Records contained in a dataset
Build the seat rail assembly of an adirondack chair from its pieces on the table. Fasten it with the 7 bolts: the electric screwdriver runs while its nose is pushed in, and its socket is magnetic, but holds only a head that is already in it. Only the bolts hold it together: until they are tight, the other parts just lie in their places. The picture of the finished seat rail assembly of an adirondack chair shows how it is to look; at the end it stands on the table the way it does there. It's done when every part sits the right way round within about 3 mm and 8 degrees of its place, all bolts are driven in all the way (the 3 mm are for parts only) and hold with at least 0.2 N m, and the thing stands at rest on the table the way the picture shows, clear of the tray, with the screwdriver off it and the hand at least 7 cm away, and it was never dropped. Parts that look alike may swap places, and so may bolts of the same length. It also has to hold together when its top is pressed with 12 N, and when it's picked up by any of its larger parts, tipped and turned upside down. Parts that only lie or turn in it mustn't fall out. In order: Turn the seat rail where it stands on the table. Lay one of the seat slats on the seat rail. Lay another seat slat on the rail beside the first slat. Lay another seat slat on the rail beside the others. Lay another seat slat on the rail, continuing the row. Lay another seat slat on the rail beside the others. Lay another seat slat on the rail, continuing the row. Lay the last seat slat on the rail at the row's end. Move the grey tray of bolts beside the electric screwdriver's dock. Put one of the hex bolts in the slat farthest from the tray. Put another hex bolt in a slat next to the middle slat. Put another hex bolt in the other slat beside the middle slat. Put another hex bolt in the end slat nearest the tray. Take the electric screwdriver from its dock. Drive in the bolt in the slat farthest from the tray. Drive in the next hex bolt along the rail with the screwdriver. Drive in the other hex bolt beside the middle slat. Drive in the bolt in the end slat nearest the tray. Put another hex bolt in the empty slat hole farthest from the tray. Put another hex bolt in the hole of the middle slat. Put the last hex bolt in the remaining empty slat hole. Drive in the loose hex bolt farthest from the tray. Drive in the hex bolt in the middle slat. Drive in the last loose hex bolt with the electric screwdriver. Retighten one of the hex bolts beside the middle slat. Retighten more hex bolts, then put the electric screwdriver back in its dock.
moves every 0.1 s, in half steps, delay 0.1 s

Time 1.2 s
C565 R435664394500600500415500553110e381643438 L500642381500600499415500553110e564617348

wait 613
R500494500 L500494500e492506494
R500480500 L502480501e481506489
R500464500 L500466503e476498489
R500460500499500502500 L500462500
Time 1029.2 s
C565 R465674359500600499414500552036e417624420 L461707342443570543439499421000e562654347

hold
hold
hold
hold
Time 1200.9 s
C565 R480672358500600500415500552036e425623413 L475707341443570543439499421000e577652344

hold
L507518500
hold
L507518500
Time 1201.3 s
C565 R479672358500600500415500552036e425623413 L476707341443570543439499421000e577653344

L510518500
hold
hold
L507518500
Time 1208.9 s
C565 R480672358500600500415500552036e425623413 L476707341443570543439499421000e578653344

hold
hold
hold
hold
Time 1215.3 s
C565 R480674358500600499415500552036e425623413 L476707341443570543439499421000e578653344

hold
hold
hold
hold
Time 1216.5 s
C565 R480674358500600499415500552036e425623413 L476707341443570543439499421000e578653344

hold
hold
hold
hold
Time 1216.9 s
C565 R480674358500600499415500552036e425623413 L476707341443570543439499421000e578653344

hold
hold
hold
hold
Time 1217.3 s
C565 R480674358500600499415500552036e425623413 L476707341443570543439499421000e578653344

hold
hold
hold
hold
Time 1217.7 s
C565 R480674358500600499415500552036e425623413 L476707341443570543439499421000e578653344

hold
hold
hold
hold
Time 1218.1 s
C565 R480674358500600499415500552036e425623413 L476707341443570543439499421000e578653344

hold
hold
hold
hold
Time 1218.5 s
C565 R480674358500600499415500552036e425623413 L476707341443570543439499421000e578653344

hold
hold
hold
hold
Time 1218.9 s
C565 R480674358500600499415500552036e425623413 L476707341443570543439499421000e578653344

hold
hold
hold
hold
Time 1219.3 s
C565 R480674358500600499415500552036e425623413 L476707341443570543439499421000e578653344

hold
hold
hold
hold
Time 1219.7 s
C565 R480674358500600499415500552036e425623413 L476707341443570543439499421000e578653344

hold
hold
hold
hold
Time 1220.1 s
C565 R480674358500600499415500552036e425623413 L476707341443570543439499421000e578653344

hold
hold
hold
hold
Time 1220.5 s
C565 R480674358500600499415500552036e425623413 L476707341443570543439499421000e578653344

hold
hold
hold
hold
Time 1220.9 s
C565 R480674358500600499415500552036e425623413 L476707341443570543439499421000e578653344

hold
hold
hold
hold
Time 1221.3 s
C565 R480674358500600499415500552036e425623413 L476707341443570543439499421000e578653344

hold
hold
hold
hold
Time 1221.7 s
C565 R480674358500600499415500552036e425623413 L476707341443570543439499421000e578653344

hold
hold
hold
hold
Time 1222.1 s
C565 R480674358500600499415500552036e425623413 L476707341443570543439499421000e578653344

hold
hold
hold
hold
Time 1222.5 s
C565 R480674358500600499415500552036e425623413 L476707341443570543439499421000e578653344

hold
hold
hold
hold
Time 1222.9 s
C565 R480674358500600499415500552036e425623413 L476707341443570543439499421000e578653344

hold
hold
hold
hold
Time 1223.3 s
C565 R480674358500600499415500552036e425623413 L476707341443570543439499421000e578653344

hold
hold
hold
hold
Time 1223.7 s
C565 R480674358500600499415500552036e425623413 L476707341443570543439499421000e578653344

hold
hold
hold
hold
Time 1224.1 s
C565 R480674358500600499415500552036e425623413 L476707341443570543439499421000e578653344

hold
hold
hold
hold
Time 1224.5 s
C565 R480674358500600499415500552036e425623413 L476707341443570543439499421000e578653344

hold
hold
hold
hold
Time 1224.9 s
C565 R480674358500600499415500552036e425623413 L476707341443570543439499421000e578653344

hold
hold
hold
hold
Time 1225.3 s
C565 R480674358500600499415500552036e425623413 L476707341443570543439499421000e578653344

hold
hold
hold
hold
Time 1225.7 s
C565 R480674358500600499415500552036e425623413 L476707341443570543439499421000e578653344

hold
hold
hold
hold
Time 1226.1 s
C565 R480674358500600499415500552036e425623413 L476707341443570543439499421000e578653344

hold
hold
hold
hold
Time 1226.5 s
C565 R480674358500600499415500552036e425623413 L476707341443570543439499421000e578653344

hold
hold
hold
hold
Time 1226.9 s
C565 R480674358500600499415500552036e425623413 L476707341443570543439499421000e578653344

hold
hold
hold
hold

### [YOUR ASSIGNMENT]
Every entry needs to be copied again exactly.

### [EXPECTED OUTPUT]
Build the seat rail assembly of an adirondack chair from its pieces on the table. Fasten it with the 7 bolts: the electric screwdriver runs while its nose is pushed in, and its socket is magnetic, but holds only a head that is already in it. Only the bolts hold it together: until they are tight, the other parts just lie in their places. The picture of the finished seat rail assembly of an adirondack chair shows how it is to look; at the end it stands on the table the way it does there. It's done when every part sits the right way round within about 3 mm and 8 degrees of its place, all bolts are driven in all the way (the 3 mm are for parts only) and hold with at least 0.2 N m, and the thing stands at rest on the table the way the picture shows, clear of the tray, with the screwdriver off it and the hand at least 7 cm away, and it was never dropped. Parts that look alike may swap places, and so may bolts of the same length. It also has to hold together when its top is pressed with 12 N, and when it's picked up by any of its larger parts, tipped and turned upside down. Parts that only lie or turn in it mustn't fall out. In order: Turn the seat rail where it stands on the table. Lay one of the seat slats on the seat rail. Lay another seat slat on the rail beside the first slat. Lay another seat slat on the rail beside the others. Lay another seat slat on the rail, continuing the row. Lay another seat slat on the rail beside the others. Lay another seat slat on the rail, continuing the row. Lay the last seat slat on the rail at the row's end. Move the grey tray of bolts beside the electric screwdriver's dock. Put one of the hex bolts in the slat farthest from the tray. Put another hex bolt in a slat next to the middle slat. Put another hex bolt in the other slat beside the middle slat. Put another hex bolt in the end slat nearest the tray. Take the electric screwdriver from its dock. Drive in the bolt in the slat farthest from the tray. Drive in the next hex bolt along the rail with the screwdriver. Drive in the other hex bolt beside the middle slat. Drive in the bolt in the end slat nearest the tray. Put another hex bolt in the empty slat hole farthest from the tray. Put another hex bolt in the hole of the middle slat. Put the last hex bolt in the remaining empty slat hole. Drive in the loose hex bolt farthest from the tray. Drive in the hex bolt in the middle slat. Drive in the last loose hex bolt with the electric screwdriver. Retighten one of the hex bolts beside the middle slat. Retighten more hex bolts, then put the electric screwdriver back in its dock.
moves every 0.1 s, in half steps, delay 0.1 s

Time 1.2 s
C565 R435664394500600500415500553110e381643438 L500642381500600499415500553110e564617348

wait 613
R500494500 L500494500e492506494
R500480500 L502480501e481506489
R500464500 L500466503e476498489
R500460500499500502500 L500462500
Time 1029.2 s
C565 R465674359500600499414500552036e417624420 L461707342443570543439499421000e562654347

hold
hold
hold
hold
Time 1200.9 s
C565 R480672358500600500415500552036e425623413 L475707341443570543439499421000e577652344

hold
L507518500
hold
L507518500
Time 1201.3 s
C565 R479672358500600500415500552036e425623413 L476707341443570543439499421000e577653344

L510518500
hold
hold
L507518500
Time 1208.9 s
C565 R480672358500600500415500552036e425623413 L476707341443570543439499421000e578653344

hold
hold
hold
hold
Time 1215.3 s
C565 R480674358500600499415500552036e425623413 L476707341443570543439499421000e578653344

hold
hold
hold
hold
Time 1216.5 s
C565 R480674358500600499415500552036e425623413 L476707341443570543439499421000e578653344

hold
hold
hold
hold
Time 1216.9 s
C565 R480674358500600499415500552036e425623413 L476707341443570543439499421000e578653344

hold
hold
hold
hold
Time 1217.3 s
C565 R480674358500600499415500552036e425623413 L476707341443570543439499421000e578653344

hold
hold
hold
hold
Time 1217.7 s
C565 R480674358500600499415500552036e425623413 L476707341443570543439499421000e578653344

hold
hold
hold
hold
Time 1218.1 s
C565 R480674358500600499415500552036e425623413 L476707341443570543439499421000e578653344

hold
hold
hold
hold
Time 1218.5 s
C565 R480674358500600499415500552036e425623413 L476707341443570543439499421000e578653344

hold
hold
hold
hold
Time 1218.9 s
C565 R480674358500600499415500552036e425623413 L476707341443570543439499421000e578653344

hold
hold
hold
hold
Time 1219.3 s
C565 R480674358500600499415500552036e425623413 L476707341443570543439499421000e578653344

hold
hold
hold
hold
Time 1219.7 s
C565 R480674358500600499415500552036e425623413 L476707341443570543439499421000e578653344

hold
hold
hold
hold
Time 1220.1 s
C565 R480674358500600499415500552036e425623413 L476707341443570543439499421000e578653344

hold
hold
hold
hold
Time 1220.5 s
C565 R480674358500600499415500552036e425623413 L476707341443570543439499421000e578653344

hold
hold
hold
hold
Time 1220.9 s
C565 R480674358500600499415500552036e425623413 L476707341443570543439499421000e578653344

hold
hold
hold
hold
Time 1221.3 s
C565 R480674358500600499415500552036e425623413 L476707341443570543439499421000e578653344

hold
hold
hold
hold
Time 1221.7 s
C565 R480674358500600499415500552036e425623413 L476707341443570543439499421000e578653344

hold
hold
hold
hold
Time 1222.1 s
C565 R480674358500600499415500552036e425623413 L476707341443570543439499421000e578653344

hold
hold
hold
hold
Time 1222.5 s
C565 R480674358500600499415500552036e425623413 L476707341443570543439499421000e578653344

hold
hold
hold
hold
Time 1222.9 s
C565 R480674358500600499415500552036e425623413 L476707341443570543439499421000e578653344

hold
hold
hold
hold
Time 1223.3 s
C565 R480674358500600499415500552036e425623413 L476707341443570543439499421000e578653344

hold
hold
hold
hold
Time 1223.7 s
C565 R480674358500600499415500552036e425623413 L476707341443570543439499421000e578653344

hold
hold
hold
hold
Time 1224.1 s
C565 R480674358500600499415500552036e425623413 L476707341443570543439499421000e578653344

hold
hold
hold
hold
Time 1224.5 s
C565 R480674358500600499415500552036e425623413 L476707341443570543439499421000e578653344

hold
hold
hold
hold
Time 1224.9 s
C565 R480674358500600499415500552036e425623413 L476707341443570543439499421000e578653344

hold
hold
hold
hold
Time 1225.3 s
C565 R480674358500600499415500552036e425623413 L476707341443570543439499421000e578653344

hold
hold
hold
hold
Time 1225.7 s
C565 R480674358500600499415500552036e425623413 L476707341443570543439499421000e578653344

hold
hold
hold
hold
Time 1226.1 s
C565 R480674358500600499415500552036e425623413 L476707341443570543439499421000e578653344

hold
hold
hold
hold
Time 1226.5 s
C565 R480674358500600499415500552036e425623413 L476707341443570543439499421000e578653344

hold
hold
hold
hold
Time 1226.9 s
C565 R480674358500600499415500552036e425623413 L476707341443570543439499421000e578653344

hold
hold
hold
hold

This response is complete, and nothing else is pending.